The Cinema Theater is a motion picture theater in Rochester, New York. Opened as a neighborhood motion picture theater in 1914, it is one of the oldest continuously operated motion picture theaters in New York state. The theater is located at the corner of South Clinton Avenue and South Goodman Street in Rochester.
==History==
Originally named "The Clinton", due to a circular arrangement of wooden benches with an open area in the middle, it was affectionately referred to as the "flea pit", a name which stuck for many years — and long after the original dirt floor was covered and the benches were replaced with seats. In 1949 it was renamed the Cinema by its owners, Morris Slotknick and Philip Cohen, and four years later it was enlarged to extend a full city block, and its distinctive Art Deco facade installed. The business was acquired by Jo Ann Morreale in 1985.

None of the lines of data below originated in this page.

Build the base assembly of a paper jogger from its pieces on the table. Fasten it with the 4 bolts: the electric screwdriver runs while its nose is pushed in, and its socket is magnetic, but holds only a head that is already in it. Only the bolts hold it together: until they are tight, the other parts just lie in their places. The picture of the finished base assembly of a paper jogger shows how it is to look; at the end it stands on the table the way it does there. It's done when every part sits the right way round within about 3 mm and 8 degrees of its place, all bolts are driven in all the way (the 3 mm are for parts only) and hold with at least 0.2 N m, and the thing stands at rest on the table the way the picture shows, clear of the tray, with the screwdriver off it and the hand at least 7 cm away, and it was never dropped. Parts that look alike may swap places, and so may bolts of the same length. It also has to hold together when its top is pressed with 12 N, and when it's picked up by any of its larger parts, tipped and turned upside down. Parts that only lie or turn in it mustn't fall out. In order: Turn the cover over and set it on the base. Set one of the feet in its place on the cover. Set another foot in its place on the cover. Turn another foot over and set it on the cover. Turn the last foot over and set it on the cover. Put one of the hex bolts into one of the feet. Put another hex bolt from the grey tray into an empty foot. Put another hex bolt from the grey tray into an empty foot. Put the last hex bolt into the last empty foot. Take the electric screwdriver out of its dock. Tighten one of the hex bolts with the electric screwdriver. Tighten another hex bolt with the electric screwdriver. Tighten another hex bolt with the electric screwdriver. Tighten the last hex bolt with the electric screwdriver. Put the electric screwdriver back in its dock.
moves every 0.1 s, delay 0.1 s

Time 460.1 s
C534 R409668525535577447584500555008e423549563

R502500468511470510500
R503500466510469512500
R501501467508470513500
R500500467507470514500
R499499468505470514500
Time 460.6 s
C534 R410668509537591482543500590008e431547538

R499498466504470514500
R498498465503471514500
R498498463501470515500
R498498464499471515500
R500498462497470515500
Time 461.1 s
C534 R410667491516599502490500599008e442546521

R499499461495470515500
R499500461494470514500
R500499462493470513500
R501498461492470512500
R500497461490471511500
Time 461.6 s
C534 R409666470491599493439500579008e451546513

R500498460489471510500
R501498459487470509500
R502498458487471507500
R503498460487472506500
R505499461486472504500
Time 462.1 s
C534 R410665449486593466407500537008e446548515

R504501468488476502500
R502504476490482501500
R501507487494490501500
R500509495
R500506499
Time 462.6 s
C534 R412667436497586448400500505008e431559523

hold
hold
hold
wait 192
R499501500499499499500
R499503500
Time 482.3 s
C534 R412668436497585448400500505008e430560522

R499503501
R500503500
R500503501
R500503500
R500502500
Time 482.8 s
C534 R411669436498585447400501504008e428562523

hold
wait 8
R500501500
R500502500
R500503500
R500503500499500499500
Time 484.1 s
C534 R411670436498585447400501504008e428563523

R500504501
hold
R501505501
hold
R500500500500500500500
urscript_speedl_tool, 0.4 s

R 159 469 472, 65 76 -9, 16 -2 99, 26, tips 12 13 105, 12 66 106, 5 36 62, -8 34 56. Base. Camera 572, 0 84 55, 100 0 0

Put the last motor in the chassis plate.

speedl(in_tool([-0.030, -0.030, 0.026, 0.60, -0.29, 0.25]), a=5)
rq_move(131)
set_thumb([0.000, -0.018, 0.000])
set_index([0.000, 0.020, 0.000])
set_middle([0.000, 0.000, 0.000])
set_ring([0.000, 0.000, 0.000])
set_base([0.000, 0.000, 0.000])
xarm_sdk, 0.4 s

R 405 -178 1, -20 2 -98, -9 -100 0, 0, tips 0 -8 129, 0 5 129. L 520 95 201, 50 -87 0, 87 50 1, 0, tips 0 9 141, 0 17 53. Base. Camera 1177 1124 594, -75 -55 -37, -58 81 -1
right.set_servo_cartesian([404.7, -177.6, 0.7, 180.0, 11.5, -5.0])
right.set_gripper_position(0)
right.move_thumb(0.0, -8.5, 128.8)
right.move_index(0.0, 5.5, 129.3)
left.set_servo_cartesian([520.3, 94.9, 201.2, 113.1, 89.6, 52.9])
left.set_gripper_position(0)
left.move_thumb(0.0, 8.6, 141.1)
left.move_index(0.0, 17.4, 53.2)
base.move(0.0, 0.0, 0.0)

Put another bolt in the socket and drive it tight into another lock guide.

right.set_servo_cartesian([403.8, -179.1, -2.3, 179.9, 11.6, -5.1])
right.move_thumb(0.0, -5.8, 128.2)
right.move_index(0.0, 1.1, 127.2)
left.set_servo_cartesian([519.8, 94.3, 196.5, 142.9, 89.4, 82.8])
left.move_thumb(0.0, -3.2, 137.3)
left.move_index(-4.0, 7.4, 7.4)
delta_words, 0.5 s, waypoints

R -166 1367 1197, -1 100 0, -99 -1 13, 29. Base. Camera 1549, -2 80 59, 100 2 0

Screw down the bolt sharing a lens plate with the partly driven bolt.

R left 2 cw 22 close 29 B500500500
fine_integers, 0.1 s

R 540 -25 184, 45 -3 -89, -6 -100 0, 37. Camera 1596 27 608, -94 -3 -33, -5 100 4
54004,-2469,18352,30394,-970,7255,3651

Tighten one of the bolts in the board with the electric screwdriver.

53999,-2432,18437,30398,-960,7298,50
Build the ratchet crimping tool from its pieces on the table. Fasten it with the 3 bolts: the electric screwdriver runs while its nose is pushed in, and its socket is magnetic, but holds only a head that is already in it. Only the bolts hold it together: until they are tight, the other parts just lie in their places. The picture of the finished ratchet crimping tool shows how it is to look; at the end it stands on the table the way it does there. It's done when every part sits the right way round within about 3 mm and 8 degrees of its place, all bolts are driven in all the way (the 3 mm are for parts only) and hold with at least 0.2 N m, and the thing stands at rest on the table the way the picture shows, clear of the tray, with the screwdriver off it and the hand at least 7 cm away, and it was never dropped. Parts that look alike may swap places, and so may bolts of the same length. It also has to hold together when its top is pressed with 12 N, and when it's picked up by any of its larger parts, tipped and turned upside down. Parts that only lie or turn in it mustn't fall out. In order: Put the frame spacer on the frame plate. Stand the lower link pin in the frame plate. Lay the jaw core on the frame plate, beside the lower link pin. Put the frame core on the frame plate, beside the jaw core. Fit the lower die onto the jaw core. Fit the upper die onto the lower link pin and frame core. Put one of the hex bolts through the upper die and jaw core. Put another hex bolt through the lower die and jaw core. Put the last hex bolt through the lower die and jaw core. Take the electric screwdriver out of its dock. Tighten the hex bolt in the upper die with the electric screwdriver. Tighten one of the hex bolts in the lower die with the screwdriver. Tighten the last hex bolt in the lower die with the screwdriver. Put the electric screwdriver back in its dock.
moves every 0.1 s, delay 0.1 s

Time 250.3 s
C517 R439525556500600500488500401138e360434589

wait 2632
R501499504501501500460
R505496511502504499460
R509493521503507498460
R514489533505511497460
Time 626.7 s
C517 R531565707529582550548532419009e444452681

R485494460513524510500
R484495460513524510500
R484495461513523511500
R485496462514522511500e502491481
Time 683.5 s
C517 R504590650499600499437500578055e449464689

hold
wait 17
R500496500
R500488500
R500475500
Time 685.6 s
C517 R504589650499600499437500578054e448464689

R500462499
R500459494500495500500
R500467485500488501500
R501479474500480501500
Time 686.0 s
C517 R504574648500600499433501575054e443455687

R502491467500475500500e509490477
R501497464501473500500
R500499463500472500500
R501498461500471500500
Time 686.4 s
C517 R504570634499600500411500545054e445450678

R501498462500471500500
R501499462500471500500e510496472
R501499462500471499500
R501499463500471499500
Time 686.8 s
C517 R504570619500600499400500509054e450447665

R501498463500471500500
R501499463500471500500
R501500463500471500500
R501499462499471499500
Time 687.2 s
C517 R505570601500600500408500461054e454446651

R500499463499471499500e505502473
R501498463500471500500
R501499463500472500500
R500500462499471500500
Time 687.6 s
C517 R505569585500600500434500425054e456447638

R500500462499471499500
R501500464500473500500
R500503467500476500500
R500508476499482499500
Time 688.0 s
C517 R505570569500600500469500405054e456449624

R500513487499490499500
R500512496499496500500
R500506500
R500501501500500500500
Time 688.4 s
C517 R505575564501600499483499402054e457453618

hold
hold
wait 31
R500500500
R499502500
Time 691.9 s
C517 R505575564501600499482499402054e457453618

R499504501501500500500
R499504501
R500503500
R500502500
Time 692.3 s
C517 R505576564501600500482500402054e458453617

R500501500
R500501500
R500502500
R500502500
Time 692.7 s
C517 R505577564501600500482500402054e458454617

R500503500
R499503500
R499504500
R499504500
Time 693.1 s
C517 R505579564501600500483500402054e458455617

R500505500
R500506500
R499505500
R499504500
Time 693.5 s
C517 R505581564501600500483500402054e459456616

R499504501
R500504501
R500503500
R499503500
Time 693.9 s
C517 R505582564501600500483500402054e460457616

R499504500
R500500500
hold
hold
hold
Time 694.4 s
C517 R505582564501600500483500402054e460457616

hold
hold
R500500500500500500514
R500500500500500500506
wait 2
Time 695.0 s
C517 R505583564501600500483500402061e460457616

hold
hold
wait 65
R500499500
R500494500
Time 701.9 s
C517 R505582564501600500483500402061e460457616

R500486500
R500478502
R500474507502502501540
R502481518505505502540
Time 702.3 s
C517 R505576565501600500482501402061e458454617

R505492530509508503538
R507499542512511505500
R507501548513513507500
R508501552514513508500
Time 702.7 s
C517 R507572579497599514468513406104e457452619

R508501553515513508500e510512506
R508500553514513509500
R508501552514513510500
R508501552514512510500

In April 2006, The Cinema was about to close due to financial difficulties, but long-time patron and real-estate developer John Trickey stepped in and financially brought the cinema back. This was celebrated with a ceremony of "Relighting the Marquee". Trickey formally took over as the sole owner of the theater in 2012. In 2018, the business was leased to a local couple while Trickey retained ownership of the building. In 2021 a local couple purchased the cinema and rebranded it Roc Cinema with a full bar a full kitchen becoming rochester first dine in full serve movie theater.

==Current status==
The Cinema has one screen and films tend to change bi-weekly. They show a mixture of mainstream 1st and 2nd run films as well as independent films. The schedule usually features an afternoon matinee on weekends with a community friendly free movie Monday classic. The theater also accommodates private parties for birthdays and corporate events.